Interestingly, to substantiate the aforementioned findings, the court in the present case stated, “in interpreting a statutory provision, a Judge must put himself in the shoes of Parliament and then ask whether Parliament intended this result. Parliament very clearly intended that no power of modification of an award exists in Section 34 of the Arbitration Act, 1996. It is only for Parliament to amend the aforesaid provision in the light of the experience of the courts in the working of the Arbitration Act, 1996, and bring it in line with other legislations the world over.” Therefore, through this extensive analysis of the provision of Section 34, the Court settled the law that Section 34 could not be interpreted to include a power to the court to modify the arbitral award.
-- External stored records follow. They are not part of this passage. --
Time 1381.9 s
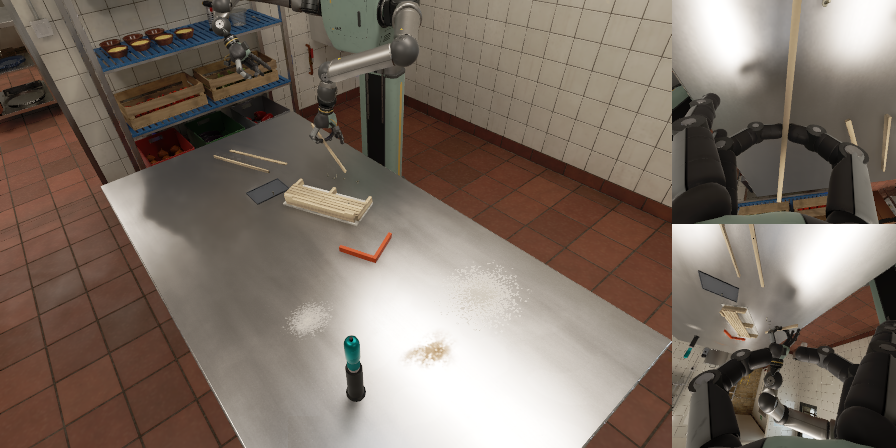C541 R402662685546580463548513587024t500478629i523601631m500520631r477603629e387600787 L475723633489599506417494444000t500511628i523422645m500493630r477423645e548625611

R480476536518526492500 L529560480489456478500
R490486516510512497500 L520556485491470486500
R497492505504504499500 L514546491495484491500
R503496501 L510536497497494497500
Conclusion: The decision of the court in the present case helps solve the inconsistencies in previous judgments of various courts and settle the law on the scope of powers granted to courts under Section 34 of the Arbitration Act. This is a welcome decision as it strengthens the pro-arbitration rhetoric of the court in recent judgments by limiting the judicial interference in the arbitral process. However, in spite of the court’s decision on the law, the appeal was dismissed on the merits of the case. The court refused to exercise its jurisdiction under Article 136 in favor of the appellants, with respect to the facts of the case. The rationale for the same is that it would be unfair that the awards be sent back to an arbitrator who is also appointed by the Central Government on a non-consensual basis so that he can merely render the same award again, without ensuring any real remedy to the respondents. Therefore, the Court dismissed the appeal on the facts of the case but overturned the position of the HC with respect to the law laid down regarding Section 34.